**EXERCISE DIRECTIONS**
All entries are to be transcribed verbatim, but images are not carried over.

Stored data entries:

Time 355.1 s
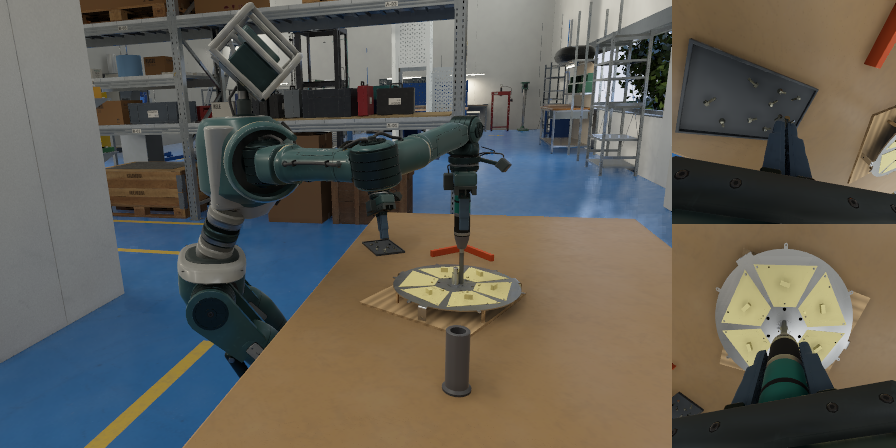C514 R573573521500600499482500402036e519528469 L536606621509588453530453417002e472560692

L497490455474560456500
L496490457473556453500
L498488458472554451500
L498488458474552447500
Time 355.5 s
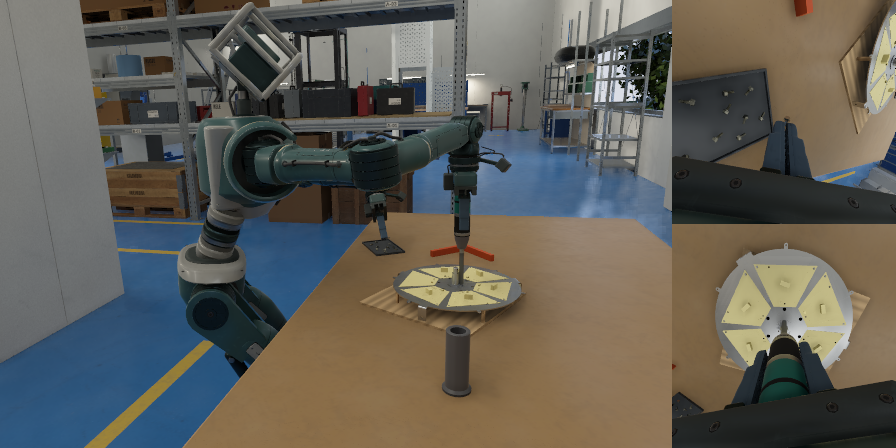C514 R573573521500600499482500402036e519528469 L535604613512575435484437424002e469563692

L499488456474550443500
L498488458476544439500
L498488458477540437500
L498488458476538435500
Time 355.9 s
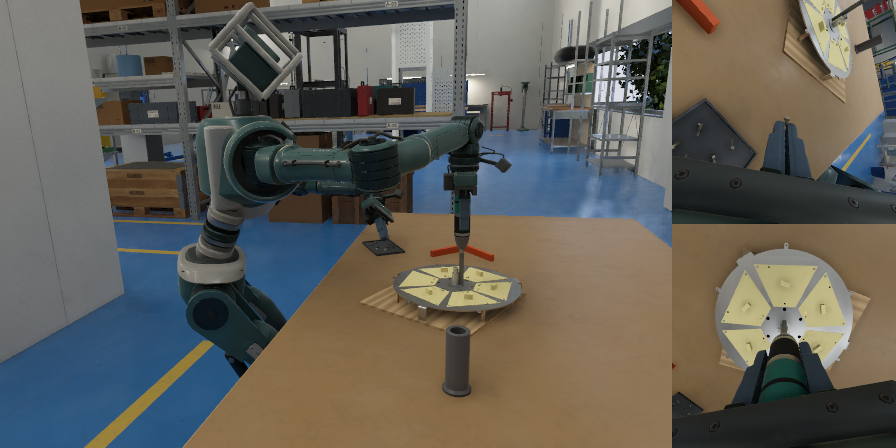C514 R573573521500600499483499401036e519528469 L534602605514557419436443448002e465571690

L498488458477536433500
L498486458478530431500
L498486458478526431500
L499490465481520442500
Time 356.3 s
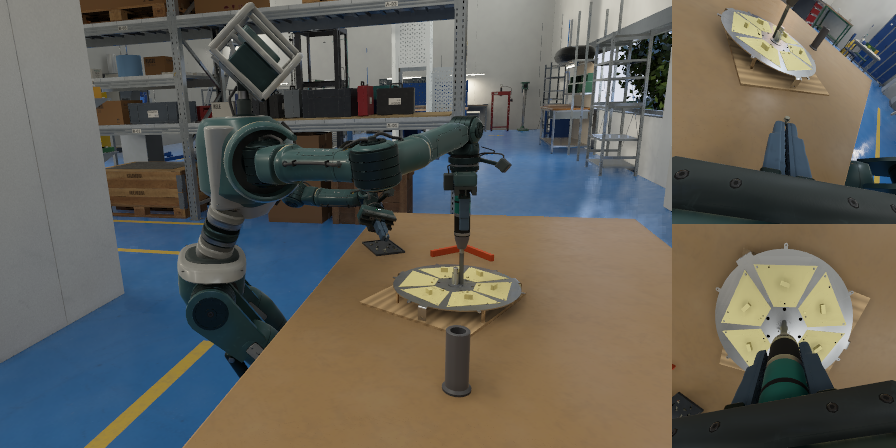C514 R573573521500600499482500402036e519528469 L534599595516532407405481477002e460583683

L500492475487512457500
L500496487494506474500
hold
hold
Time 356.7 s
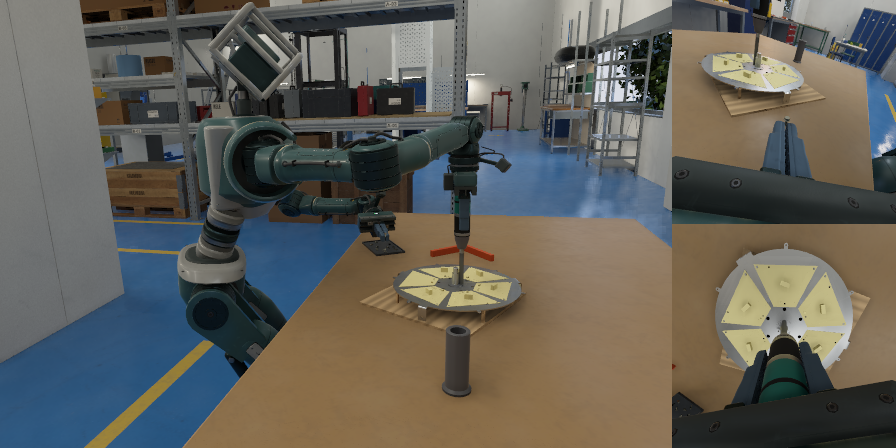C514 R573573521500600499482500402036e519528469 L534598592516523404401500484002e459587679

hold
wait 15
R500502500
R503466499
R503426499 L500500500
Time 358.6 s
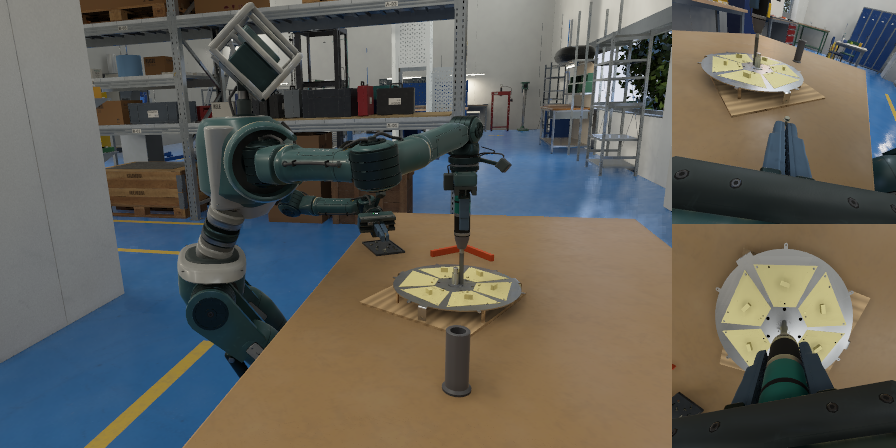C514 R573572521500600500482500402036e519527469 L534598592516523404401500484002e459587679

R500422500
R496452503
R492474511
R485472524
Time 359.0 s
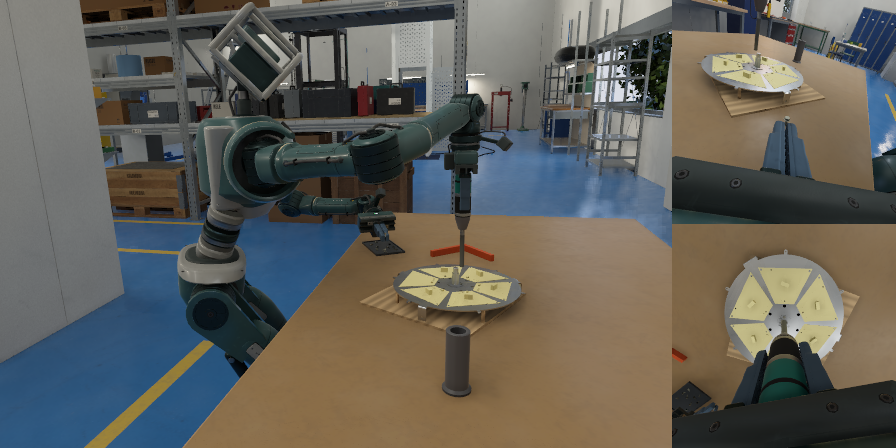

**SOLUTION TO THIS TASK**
Time 355.1 s
C514 R573573521500600499482500402036e519528469 L536606621509588453530453417002e472560692

L497490455474560456500
L496490457473556453500
L498488458472554451500
L498488458474552447500
Time 355.5 s
C514 R573573521500600499482500402036e519528469 L535604613512575435484437424002e469563692

L499488456474550443500
L498488458476544439500
L498488458477540437500
L498488458476538435500
Time 355.9 s
C514 R573573521500600499483499401036e519528469 L534602605514557419436443448002e465571690

L498488458477536433500
L498486458478530431500
L498486458478526431500
L499490465481520442500
Time 356.3 s
C514 R573573521500600499482500402036e519528469 L534599595516532407405481477002e460583683

L500492475487512457500
L500496487494506474500
hold
hold
Time 356.7 s
C514 R573573521500600499482500402036e519528469 L534598592516523404401500484002e459587679

hold
wait 15
R500502500
R503466499
R503426499 L500500500
Time 358.6 s
C514 R573572521500600500482500402036e519527469 L534598592516523404401500484002e459587679

R500422500
R496452503
R492474511
R485472524
Time 359.0 s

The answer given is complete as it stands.